Effect of Aberrations on 3D optical topologies

TL;DR

This study experimentally investigates how optical phase aberrations affect 3D optical topologies like knots and links, revealing their robustness under certain disturbances and implications for secure information processing.

Contribution

It provides the first experimental analysis of the robustness of optical knots and links under phase aberrations, highlighting their potential in noisy quantum and classical communication channels.

Findings

Optical knots show remarkable robustness under misalignment and phase aberrations.

High aberration strengths can obliterate the topological structures.

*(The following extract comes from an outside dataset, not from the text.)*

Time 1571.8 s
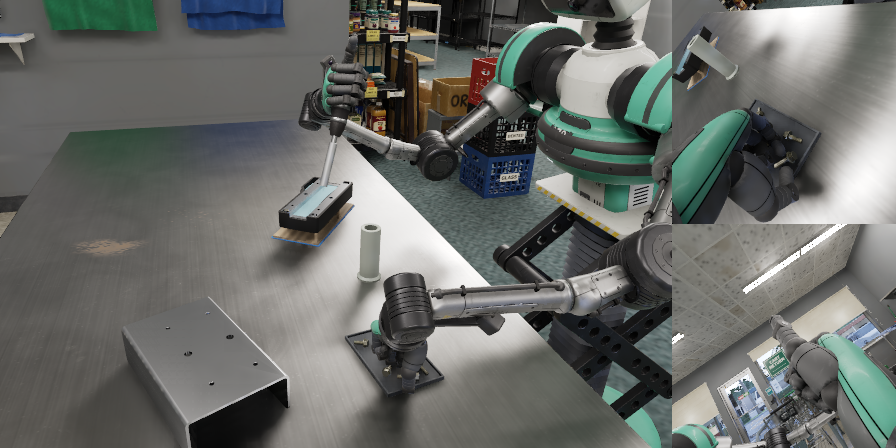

Results suggest potential applications in secure and resilient optical information processing.

Abstract

Optical knots and links, consisting of trajectories of phase or polarisation singularities, are intriguing nontrivial three-dimensional topologies. They are theoretically predicted and experimentally observed in paraxial and non-paraxial regimes, as well as in random and speckle fields. Framed and nested knots can be employed in security protocols for secret key sharing, quantum money, and topological quantum computation. The topological nature of optical knots suggests that environmental disturbances should not alter their topology; therefore, they may be utilised as a resilient vector of information. Hitherto, the robustness of these nontrivial topologies under typical disturbances encountered in optical experiments has not been investigated. Here, we provide the experimental analysis of the effect of optical phase aberrations on optical knots and links. We demonstrate that Hopf links, trefoil and cinquefoil knots exhibit remarkable robustness under misalignment and phase aberrations. The observed knots are obliterated for high aberration strengths and defining apertures close to the characteristic optical beam size. Our observations recommend employing these photonics topological structures in both classical and quantum information processing in noisy channels where optical modes are strongly affected and not applicable.